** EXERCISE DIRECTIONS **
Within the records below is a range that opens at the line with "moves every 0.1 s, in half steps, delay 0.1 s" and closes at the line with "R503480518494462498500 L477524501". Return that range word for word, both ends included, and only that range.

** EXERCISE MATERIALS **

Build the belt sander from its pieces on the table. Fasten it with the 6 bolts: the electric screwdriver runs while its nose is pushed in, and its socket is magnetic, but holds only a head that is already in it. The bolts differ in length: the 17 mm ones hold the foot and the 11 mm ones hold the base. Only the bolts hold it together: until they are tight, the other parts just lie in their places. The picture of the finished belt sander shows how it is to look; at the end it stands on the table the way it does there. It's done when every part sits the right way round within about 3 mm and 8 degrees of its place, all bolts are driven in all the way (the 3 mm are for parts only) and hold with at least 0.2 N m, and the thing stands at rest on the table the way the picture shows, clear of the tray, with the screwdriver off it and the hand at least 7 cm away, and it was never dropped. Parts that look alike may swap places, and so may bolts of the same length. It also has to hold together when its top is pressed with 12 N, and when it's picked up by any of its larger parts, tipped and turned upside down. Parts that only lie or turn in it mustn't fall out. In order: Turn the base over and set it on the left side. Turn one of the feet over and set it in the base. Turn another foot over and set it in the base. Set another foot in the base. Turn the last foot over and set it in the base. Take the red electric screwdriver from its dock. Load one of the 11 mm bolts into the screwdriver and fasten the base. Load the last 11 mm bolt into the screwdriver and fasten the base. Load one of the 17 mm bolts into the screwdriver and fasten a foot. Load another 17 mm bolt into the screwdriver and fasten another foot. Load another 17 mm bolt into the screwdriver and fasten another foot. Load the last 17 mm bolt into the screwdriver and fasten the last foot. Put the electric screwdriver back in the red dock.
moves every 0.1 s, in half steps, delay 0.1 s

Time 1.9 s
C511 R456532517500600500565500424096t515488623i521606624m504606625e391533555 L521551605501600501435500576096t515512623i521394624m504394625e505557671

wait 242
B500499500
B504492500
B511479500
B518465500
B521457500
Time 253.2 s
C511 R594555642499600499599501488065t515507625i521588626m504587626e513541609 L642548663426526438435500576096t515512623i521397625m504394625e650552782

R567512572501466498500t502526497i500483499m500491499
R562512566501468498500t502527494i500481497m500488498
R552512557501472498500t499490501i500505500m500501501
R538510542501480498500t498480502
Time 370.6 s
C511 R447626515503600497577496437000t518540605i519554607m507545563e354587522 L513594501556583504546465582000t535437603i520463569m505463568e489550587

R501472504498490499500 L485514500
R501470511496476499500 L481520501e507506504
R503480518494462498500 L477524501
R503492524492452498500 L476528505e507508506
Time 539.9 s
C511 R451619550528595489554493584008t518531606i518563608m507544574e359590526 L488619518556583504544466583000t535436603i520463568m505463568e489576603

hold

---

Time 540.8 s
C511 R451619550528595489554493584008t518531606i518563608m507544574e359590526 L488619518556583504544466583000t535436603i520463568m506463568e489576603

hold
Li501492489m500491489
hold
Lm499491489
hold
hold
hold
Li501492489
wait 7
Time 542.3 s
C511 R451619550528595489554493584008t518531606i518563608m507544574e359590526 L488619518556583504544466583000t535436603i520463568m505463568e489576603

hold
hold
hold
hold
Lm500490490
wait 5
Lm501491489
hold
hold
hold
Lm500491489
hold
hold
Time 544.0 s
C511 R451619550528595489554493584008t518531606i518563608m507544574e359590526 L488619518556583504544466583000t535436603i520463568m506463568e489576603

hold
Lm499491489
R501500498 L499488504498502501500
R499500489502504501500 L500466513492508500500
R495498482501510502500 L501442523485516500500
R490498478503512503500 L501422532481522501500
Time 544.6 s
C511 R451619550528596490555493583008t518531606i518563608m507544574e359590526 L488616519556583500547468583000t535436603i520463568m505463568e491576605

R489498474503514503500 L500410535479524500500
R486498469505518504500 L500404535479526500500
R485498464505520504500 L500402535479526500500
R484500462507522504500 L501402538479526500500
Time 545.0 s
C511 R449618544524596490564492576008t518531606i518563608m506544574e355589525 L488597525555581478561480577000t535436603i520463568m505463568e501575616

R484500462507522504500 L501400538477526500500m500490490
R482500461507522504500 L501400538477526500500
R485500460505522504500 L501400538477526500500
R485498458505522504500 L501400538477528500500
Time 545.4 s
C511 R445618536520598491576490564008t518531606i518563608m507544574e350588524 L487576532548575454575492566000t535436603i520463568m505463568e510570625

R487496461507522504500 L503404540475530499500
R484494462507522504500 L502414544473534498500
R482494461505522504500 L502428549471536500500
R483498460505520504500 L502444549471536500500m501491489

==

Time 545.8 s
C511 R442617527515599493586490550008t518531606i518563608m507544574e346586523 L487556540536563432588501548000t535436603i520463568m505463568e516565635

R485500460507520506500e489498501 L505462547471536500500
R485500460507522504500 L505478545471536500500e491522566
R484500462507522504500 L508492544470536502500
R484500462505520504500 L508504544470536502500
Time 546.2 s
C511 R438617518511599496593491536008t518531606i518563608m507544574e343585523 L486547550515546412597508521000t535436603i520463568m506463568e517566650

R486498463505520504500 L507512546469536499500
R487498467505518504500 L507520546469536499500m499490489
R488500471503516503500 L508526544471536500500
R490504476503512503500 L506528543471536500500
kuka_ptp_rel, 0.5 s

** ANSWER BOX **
moves every 0.1 s, in half steps, delay 0.1 s

Time 1.9 s
C511 R456532517500600500565500424096t515488623i521606624m504606625e391533555 L521551605501600501435500576096t515512623i521394624m504394625e505557671

wait 242
B500499500
B504492500
B511479500
B518465500
B521457500
Time 253.2 s
C511 R594555642499600499599501488065t515507625i521588626m504587626e513541609 L642548663426526438435500576096t515512623i521397625m504394625e650552782

R567512572501466498500t502526497i500483499m500491499
R562512566501468498500t502527494i500481497m500488498
R552512557501472498500t499490501i500505500m500501501
R538510542501480498500t498480502
Time 370.6 s
C511 R447626515503600497577496437000t518540605i519554607m507545563e354587522 L513594501556583504546465582000t535437603i520463569m505463568e489550587

R501472504498490499500 L485514500
R501470511496476499500 L481520501e507506504
R503480518494462498500 L477524501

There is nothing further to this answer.